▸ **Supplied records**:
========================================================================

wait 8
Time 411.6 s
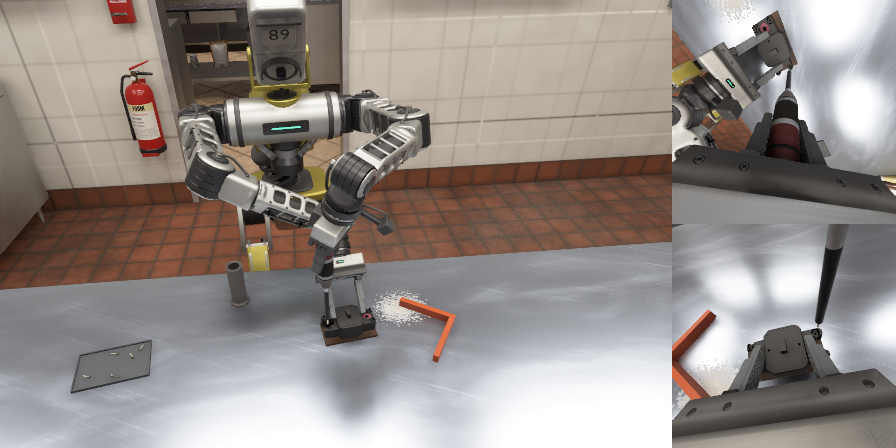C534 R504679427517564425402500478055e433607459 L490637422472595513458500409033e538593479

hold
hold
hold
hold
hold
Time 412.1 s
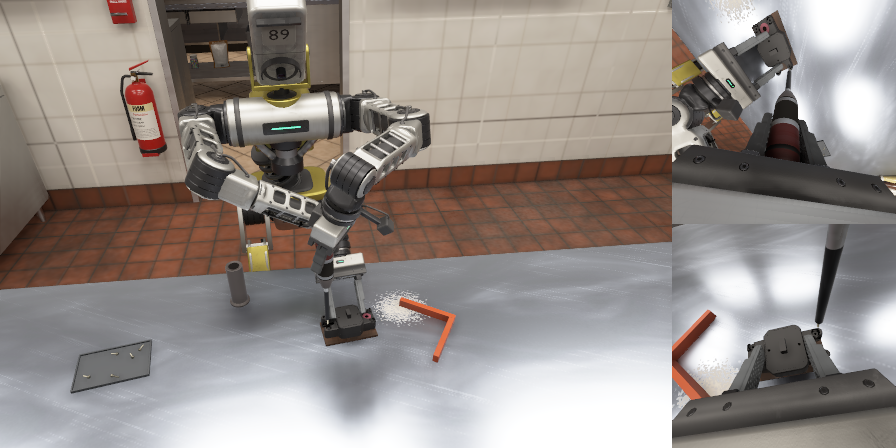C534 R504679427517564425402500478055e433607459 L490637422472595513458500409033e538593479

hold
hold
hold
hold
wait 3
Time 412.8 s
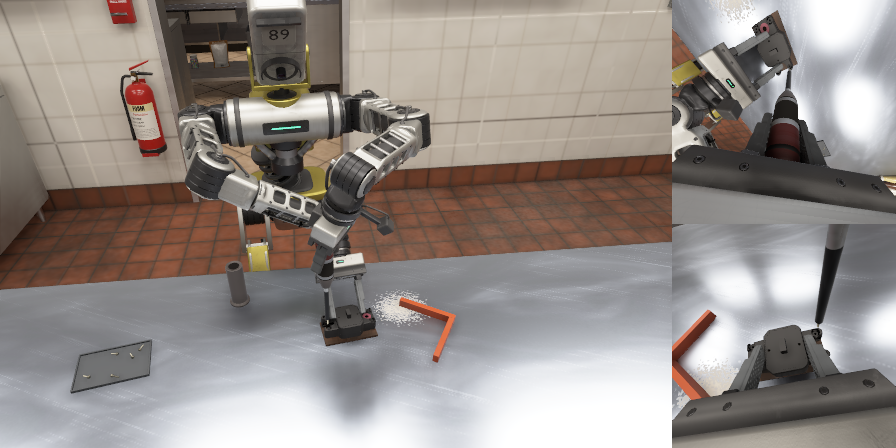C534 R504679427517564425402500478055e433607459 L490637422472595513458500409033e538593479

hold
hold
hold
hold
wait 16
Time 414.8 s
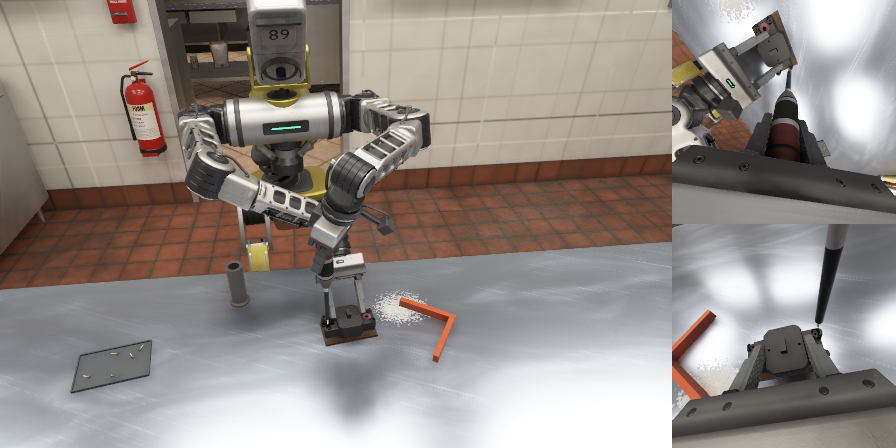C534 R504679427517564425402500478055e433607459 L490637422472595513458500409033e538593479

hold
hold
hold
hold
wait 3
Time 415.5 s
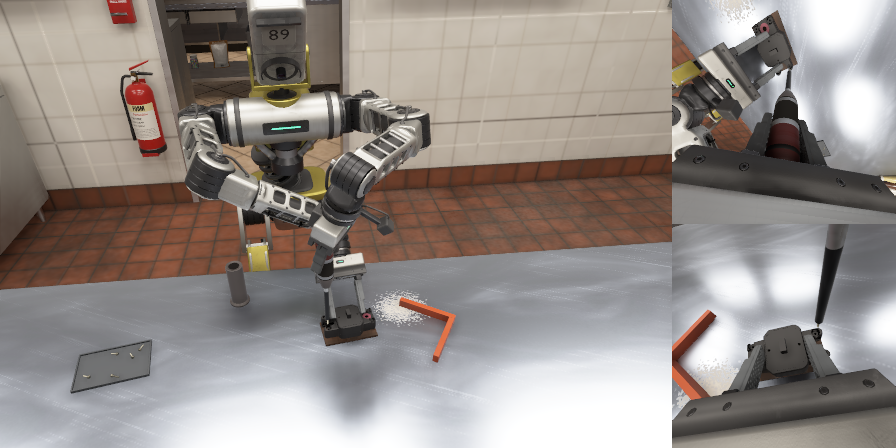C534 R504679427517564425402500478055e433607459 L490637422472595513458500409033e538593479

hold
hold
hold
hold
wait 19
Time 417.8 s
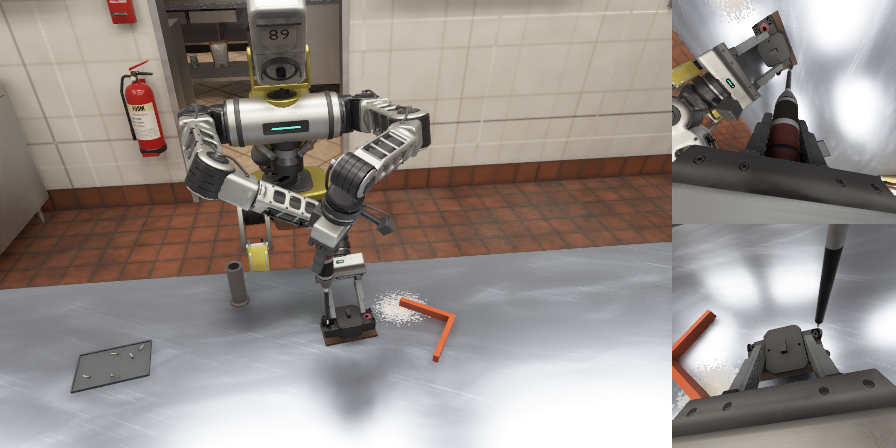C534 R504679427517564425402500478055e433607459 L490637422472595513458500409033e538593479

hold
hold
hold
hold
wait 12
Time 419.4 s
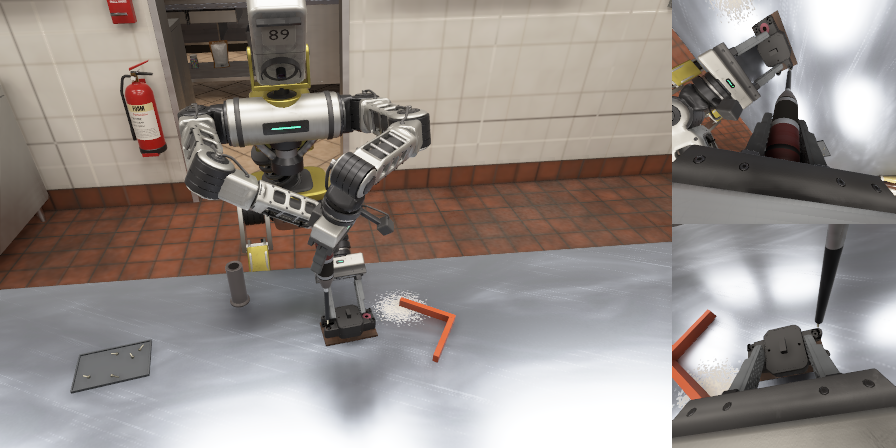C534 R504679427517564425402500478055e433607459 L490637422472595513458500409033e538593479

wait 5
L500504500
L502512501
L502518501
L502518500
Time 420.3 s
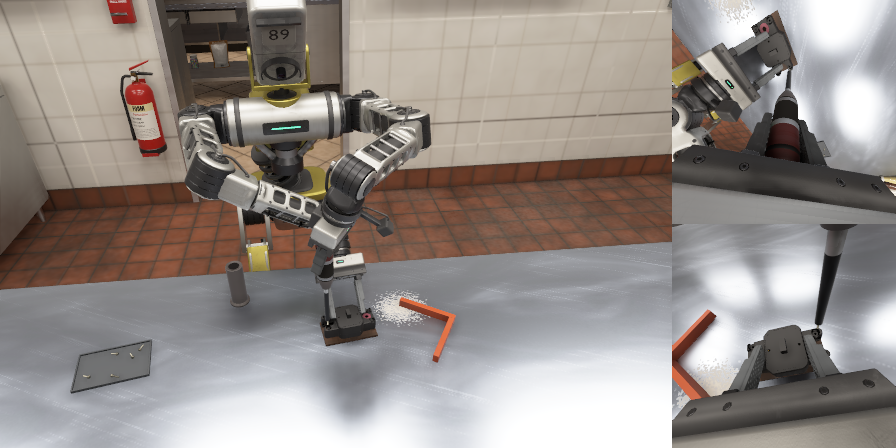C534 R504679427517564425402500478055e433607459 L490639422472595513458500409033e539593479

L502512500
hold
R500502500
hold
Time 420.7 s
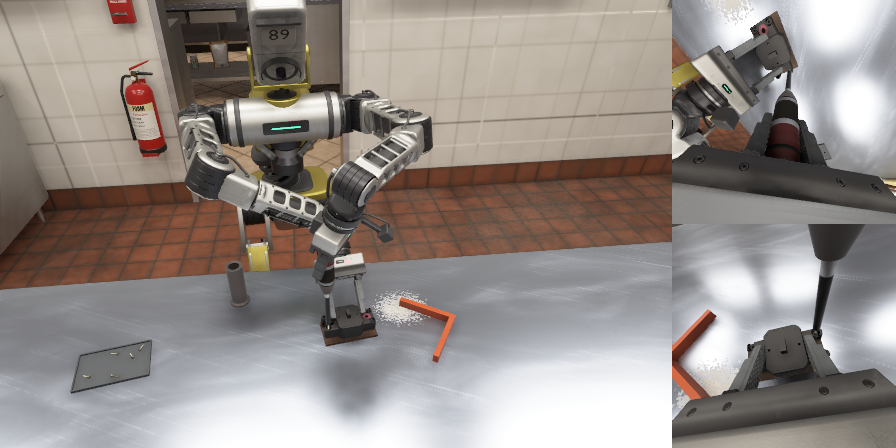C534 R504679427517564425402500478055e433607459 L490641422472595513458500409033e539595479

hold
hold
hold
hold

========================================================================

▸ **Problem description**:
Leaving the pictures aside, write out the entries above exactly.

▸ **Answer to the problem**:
wait 8
Time 411.6 s
C534 R504679427517564425402500478055e433607459 L490637422472595513458500409033e538593479

hold
hold
hold
hold
hold
Time 412.1 s
C534 R504679427517564425402500478055e433607459 L490637422472595513458500409033e538593479

hold
hold
hold
hold
wait 3
Time 412.8 s
C534 R504679427517564425402500478055e433607459 L490637422472595513458500409033e538593479

hold
hold
hold
hold
wait 16
Time 414.8 s
C534 R504679427517564425402500478055e433607459 L490637422472595513458500409033e538593479

hold
hold
hold
hold
wait 3
Time 415.5 s
C534 R504679427517564425402500478055e433607459 L490637422472595513458500409033e538593479

hold
hold
hold
hold
wait 19
Time 417.8 s
C534 R504679427517564425402500478055e433607459 L490637422472595513458500409033e538593479

hold
hold
hold
hold
wait 12
Time 419.4 s
C534 R504679427517564425402500478055e433607459 L490637422472595513458500409033e538593479

wait 5
L500504500
L502512501
L502518501
L502518500
Time 420.3 s
C534 R504679427517564425402500478055e433607459 L490639422472595513458500409033e539593479

L502512500
hold
R500502500
hold
Time 420.7 s
C534 R504679427517564425402500478055e433607459 L490641422472595513458500409033e539595479

hold
hold
hold
hold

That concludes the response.